We made the drop. Headquarters were notified. Half an hour later, as we glided through the front gates Mrs. P. (still wearing the scarf and specs) physically sank in the back seat—as if Jean or Davis might be prowling the grounds with a pair of binoculars at six o’clock in the morning. We stole up the back stairs, and delivered her to the Hopetoun Suite, where she lurked impatiently for several hours, receiving secret visitors. Three short knocks, followed by one slightly louder. Everything went according to plan, and when in due course Mrs. P. appeared at the top of the stairsan entrance worthy not so much of Norma Desmond as Cleopatra—Jean said afterwards that she really did think she was seeing a ghost.

Upon much reflection in the early hours of this morning, I wonder if one can fully understand Davis and Jean without having known Mary D. Park also.
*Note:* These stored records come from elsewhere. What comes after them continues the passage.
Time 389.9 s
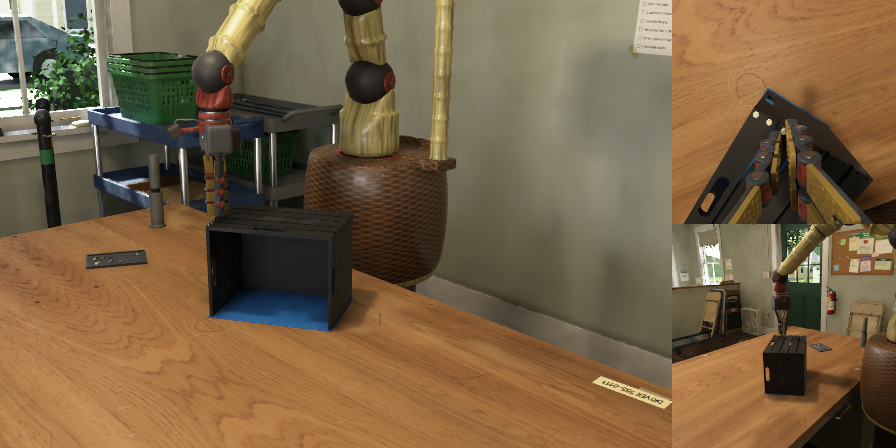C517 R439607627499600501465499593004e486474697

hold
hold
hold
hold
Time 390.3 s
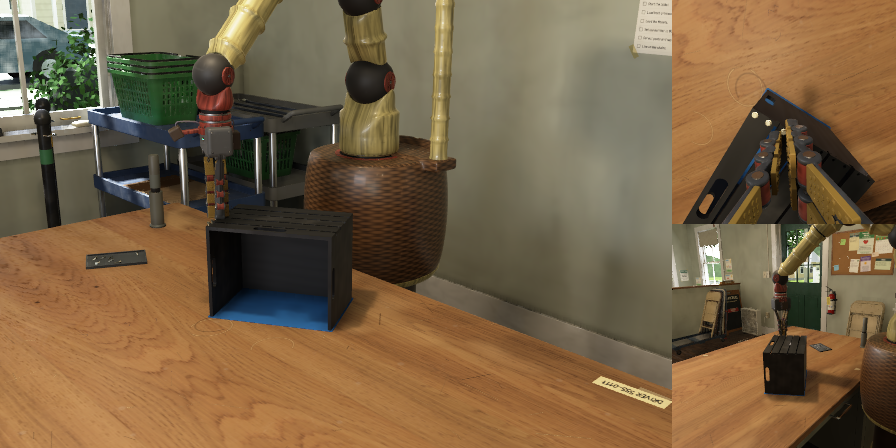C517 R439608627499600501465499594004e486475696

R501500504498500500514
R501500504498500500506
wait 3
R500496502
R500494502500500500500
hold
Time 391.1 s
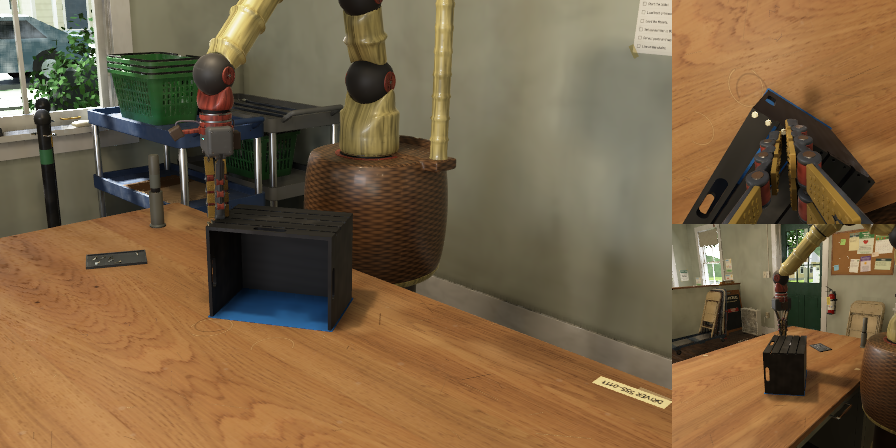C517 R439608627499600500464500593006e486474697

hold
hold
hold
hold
She was, in a sense, the strongest, most enduring link to their life before Australia. With Mrs. P. Jean shared the double bond not only of being devoted sisters-in-law, each to the other, but also of having been for many decades the hard-working wives of Presbyterian clergymen—perfectly positioned, as dear Naomi reminded me overnight, to observe at the heart of their respective communities that “the growing good of the world is partly dependent on unhistoric acts; and that things are not so ill with you and me as they might have been, is half owing to the number who lived faithfully a hidden life, and rest in unvisited tombs.”

How fortunate we are that none of these truly amazing people led hidden lives, quite the opposite.